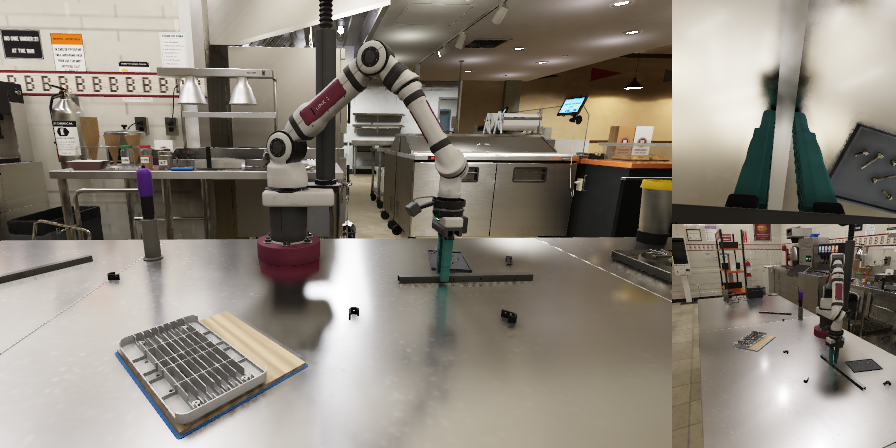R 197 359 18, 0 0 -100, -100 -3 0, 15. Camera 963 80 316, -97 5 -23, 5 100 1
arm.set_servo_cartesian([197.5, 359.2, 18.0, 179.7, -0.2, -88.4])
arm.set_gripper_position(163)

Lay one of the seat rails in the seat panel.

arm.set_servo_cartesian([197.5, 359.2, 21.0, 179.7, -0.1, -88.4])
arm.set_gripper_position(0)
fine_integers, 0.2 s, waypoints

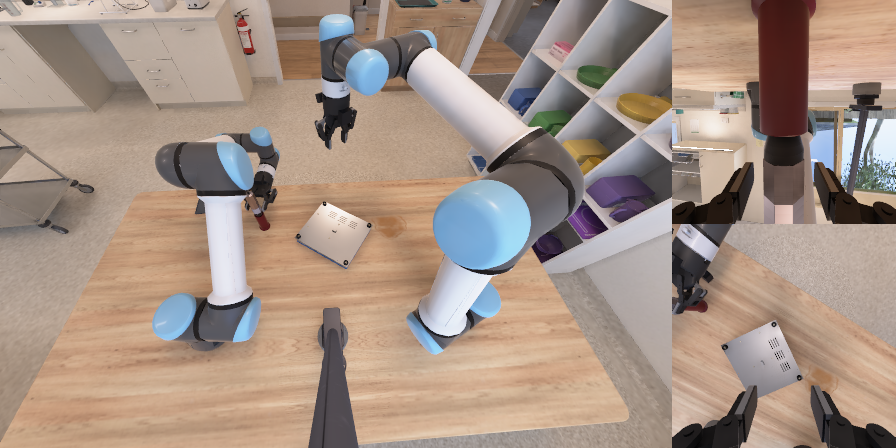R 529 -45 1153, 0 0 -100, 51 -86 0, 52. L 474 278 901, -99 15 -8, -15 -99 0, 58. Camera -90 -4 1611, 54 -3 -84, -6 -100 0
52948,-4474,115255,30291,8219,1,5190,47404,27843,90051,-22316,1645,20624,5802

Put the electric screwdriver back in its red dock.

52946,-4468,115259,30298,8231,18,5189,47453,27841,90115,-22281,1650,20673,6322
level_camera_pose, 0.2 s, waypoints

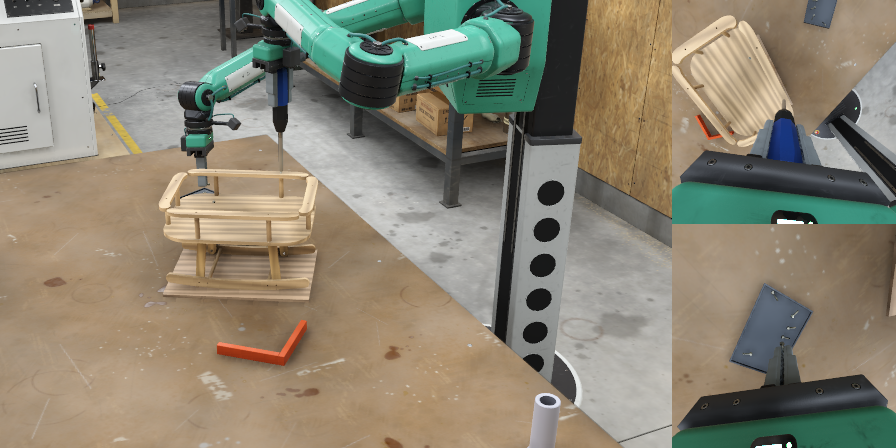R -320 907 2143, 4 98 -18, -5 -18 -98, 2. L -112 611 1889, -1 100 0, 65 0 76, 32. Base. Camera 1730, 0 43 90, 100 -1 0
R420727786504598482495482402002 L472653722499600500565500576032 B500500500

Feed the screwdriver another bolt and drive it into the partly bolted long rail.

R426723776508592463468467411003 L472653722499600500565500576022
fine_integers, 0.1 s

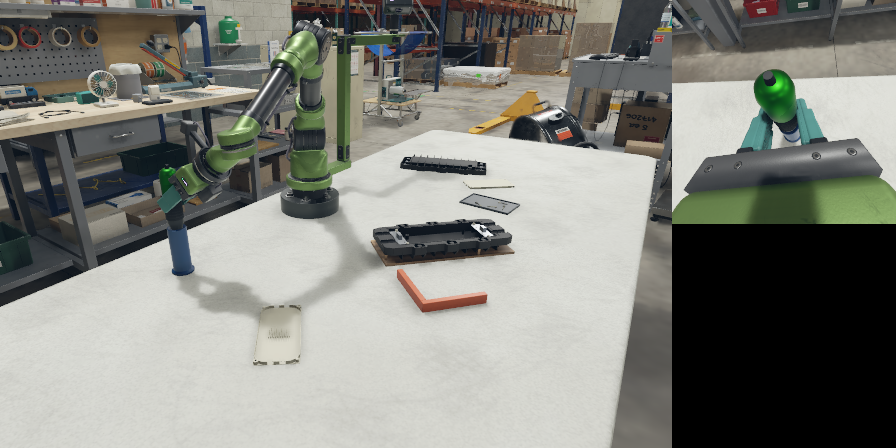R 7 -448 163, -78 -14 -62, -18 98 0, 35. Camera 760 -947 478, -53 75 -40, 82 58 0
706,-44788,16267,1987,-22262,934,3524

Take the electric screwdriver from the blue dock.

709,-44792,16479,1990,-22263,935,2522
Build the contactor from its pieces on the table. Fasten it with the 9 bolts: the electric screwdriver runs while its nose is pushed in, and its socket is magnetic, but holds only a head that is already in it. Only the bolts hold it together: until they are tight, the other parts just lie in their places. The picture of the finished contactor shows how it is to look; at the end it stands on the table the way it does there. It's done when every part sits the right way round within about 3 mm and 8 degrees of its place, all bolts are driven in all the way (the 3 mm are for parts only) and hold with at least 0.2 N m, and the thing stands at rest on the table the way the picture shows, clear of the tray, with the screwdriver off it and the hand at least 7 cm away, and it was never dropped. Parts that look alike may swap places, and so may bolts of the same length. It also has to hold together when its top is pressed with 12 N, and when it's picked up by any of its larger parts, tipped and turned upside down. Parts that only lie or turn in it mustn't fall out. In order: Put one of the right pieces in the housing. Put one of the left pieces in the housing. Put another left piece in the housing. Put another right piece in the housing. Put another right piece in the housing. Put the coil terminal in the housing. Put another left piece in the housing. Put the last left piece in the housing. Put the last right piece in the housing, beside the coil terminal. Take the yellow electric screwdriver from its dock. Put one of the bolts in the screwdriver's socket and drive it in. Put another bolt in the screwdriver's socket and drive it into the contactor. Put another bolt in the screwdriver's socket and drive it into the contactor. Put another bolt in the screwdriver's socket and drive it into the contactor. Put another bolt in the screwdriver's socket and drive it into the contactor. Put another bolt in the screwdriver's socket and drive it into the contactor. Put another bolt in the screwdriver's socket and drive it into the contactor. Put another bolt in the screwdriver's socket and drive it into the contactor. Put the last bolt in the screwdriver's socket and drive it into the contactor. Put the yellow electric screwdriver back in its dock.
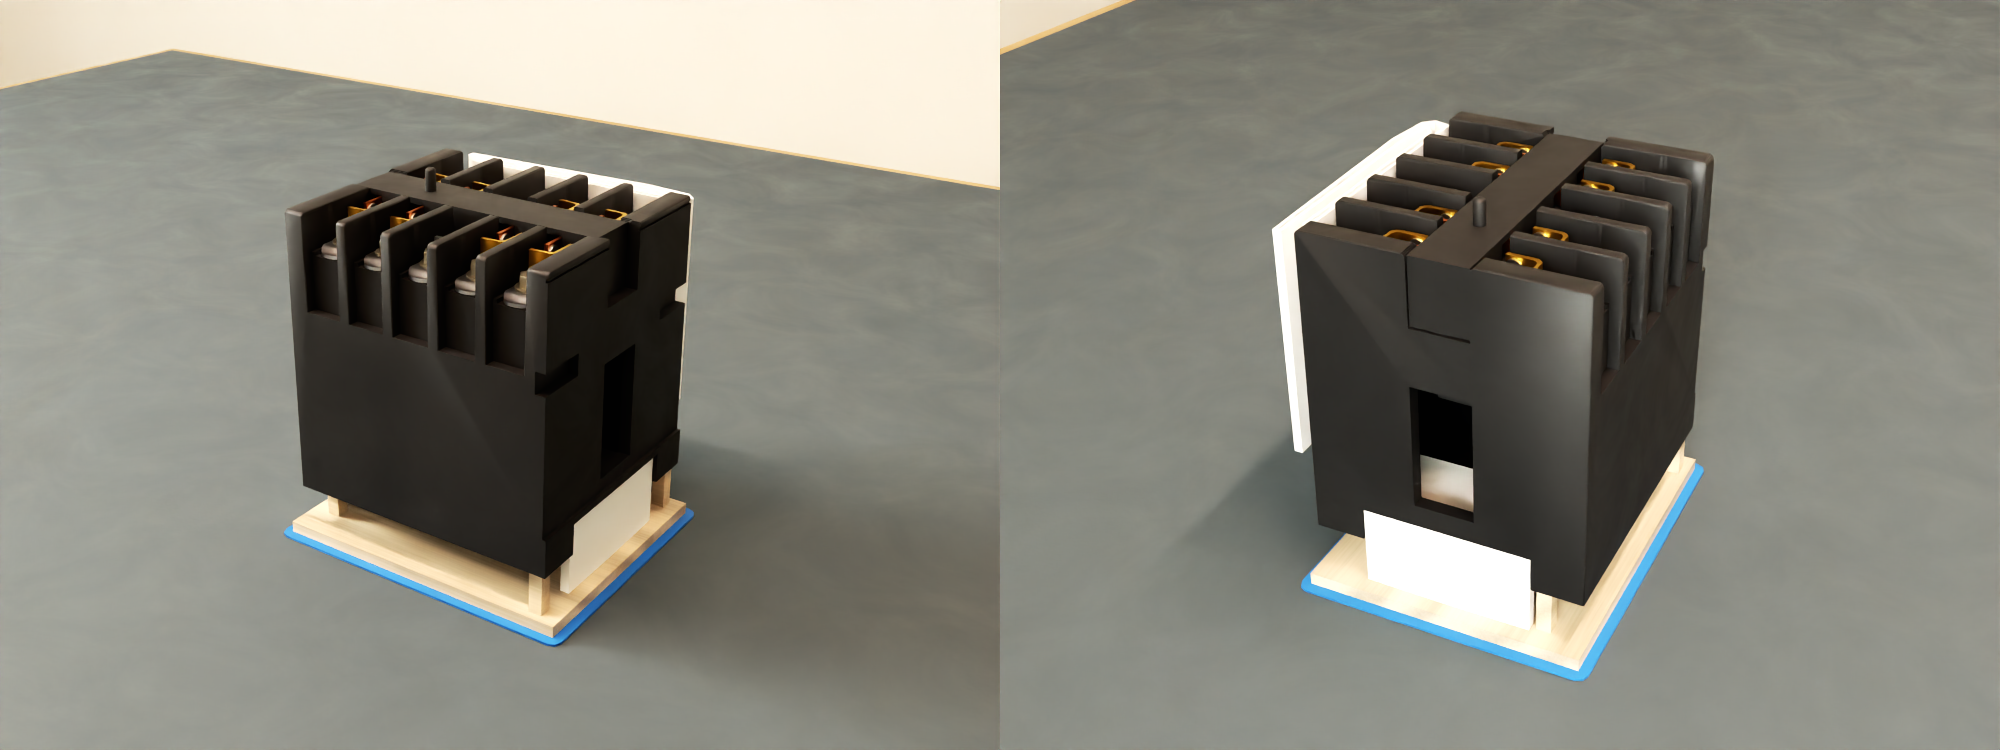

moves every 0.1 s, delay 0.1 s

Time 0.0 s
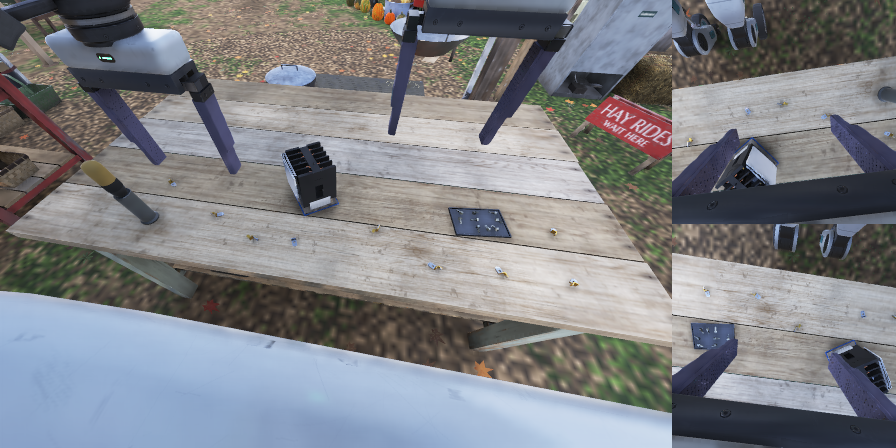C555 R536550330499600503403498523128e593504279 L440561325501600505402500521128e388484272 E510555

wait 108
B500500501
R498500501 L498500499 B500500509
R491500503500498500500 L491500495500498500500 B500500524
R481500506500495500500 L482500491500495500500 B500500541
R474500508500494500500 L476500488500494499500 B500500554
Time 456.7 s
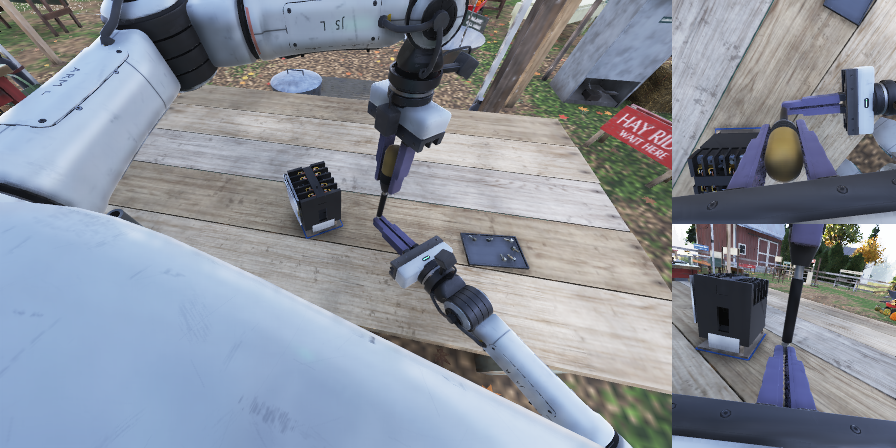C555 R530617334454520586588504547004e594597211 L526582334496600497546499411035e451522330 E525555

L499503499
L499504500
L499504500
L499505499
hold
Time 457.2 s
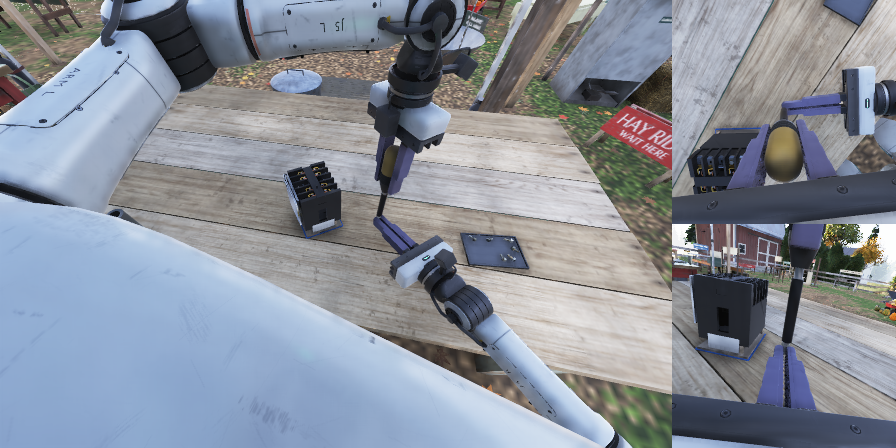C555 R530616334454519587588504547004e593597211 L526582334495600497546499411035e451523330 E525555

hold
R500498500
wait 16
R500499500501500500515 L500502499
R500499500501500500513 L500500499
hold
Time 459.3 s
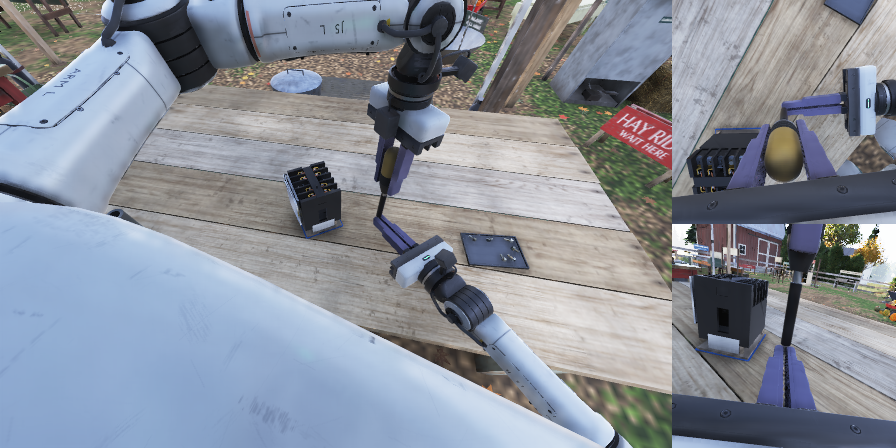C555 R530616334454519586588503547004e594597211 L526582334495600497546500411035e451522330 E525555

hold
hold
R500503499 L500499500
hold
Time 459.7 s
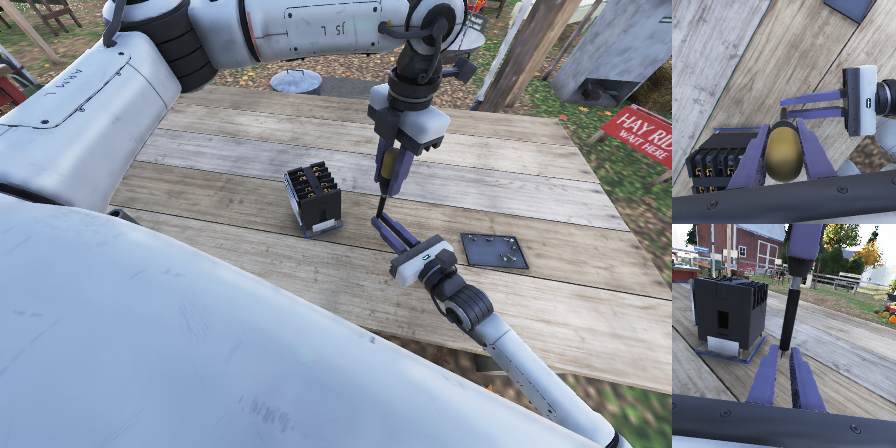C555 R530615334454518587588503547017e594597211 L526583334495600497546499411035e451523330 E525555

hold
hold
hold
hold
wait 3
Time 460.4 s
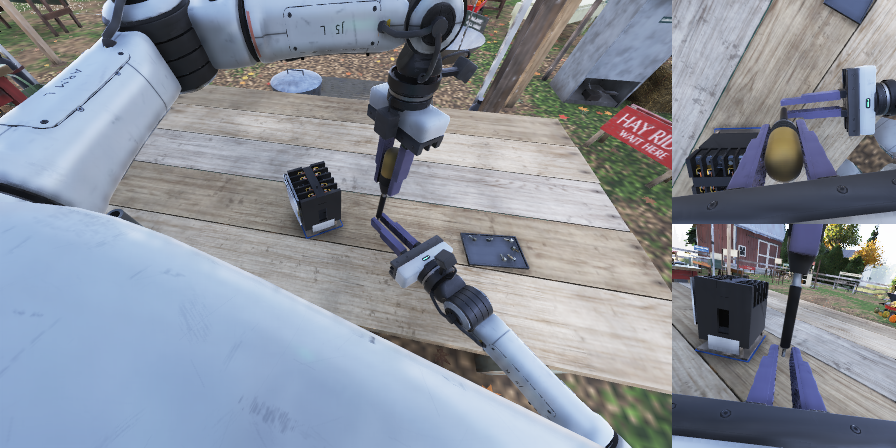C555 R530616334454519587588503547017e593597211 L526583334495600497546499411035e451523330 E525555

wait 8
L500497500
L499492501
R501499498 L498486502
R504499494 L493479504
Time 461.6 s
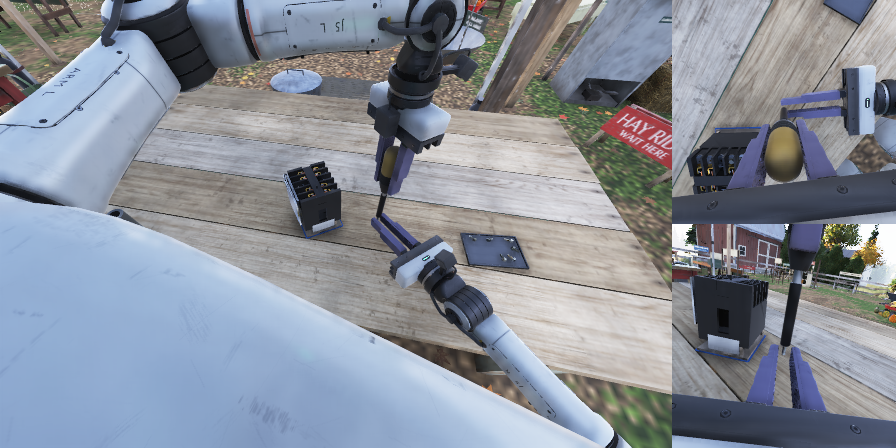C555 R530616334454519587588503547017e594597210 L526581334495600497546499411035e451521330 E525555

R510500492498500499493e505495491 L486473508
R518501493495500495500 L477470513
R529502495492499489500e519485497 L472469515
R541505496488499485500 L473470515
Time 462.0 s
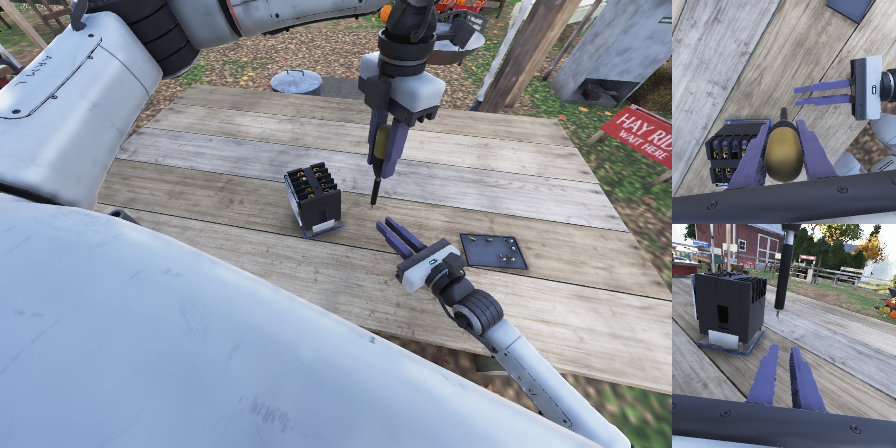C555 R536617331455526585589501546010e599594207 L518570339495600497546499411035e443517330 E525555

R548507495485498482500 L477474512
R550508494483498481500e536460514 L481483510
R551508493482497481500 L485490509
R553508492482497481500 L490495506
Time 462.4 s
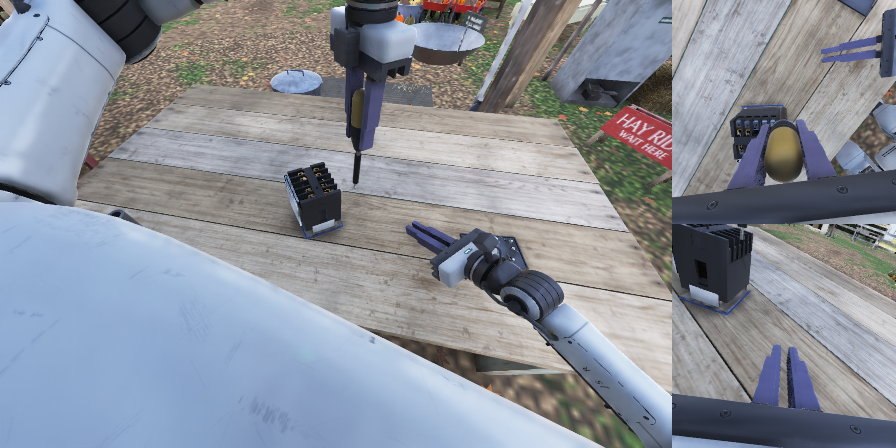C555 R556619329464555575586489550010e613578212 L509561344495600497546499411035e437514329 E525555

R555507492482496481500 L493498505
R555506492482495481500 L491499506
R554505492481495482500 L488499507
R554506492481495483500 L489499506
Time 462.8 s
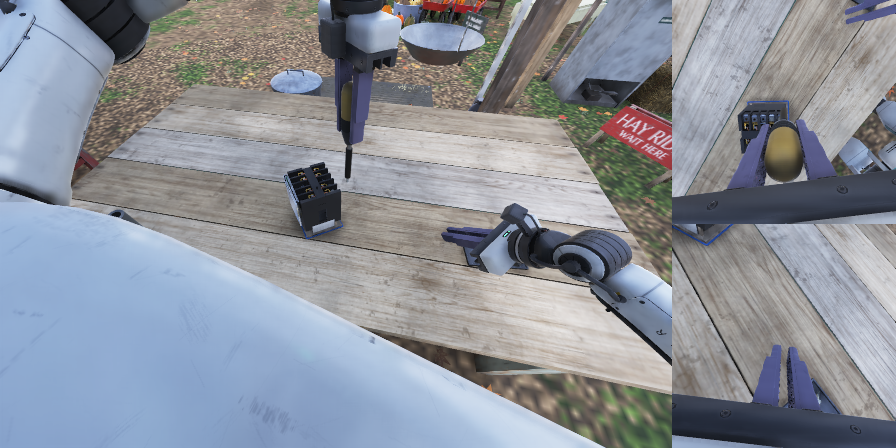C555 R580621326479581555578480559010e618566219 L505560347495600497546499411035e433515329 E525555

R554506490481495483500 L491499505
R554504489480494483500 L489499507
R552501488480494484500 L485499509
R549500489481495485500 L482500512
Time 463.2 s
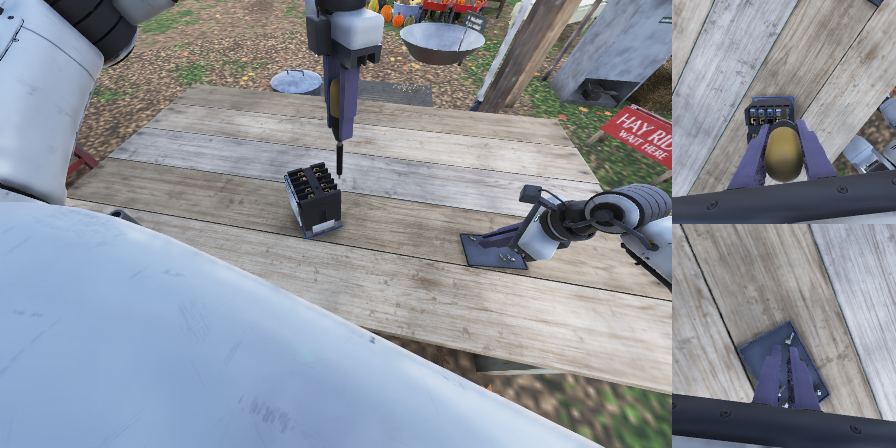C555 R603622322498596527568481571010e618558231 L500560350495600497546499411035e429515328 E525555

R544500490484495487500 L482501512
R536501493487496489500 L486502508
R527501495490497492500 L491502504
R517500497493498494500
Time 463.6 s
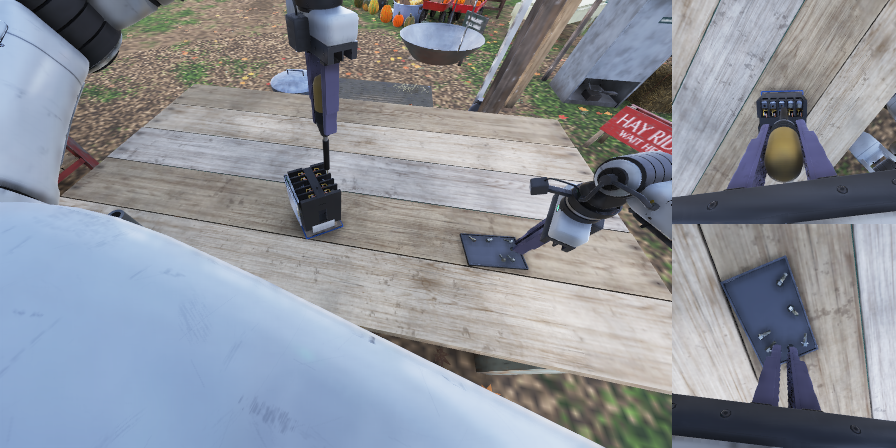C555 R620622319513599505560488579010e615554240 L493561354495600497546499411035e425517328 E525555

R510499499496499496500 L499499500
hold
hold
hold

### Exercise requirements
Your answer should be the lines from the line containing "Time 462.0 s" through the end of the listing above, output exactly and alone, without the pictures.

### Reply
Time 462.0 s
C555 R536617331455526585589501546010e599594207 L518570339495600497546499411035e443517330 E525555

R548507495485498482500 L477474512
R550508494483498481500e536460514 L481483510
R551508493482497481500 L485490509
R553508492482497481500 L490495506
Time 462.4 s
C555 R556619329464555575586489550010e613578212 L509561344495600497546499411035e437514329 E525555

R555507492482496481500 L493498505
R555506492482495481500 L491499506
R554505492481495482500 L488499507
R554506492481495483500 L489499506
Time 462.8 s
C555 R580621326479581555578480559010e618566219 L505560347495600497546499411035e433515329 E525555

R554506490481495483500 L491499505
R554504489480494483500 L489499507
R552501488480494484500 L485499509
R549500489481495485500 L482500512
Time 463.2 s
C555 R603622322498596527568481571010e618558231 L500560350495600497546499411035e429515328 E525555

R544500490484495487500 L482501512
R536501493487496489500 L486502508
R527501495490497492500 L491502504
R517500497493498494500
Time 463.6 s
C555 R620622319513599505560488579010e615554240 L493561354495600497546499411035e425517328 E525555

R510499499496499496500 L499499500
hold
hold
hold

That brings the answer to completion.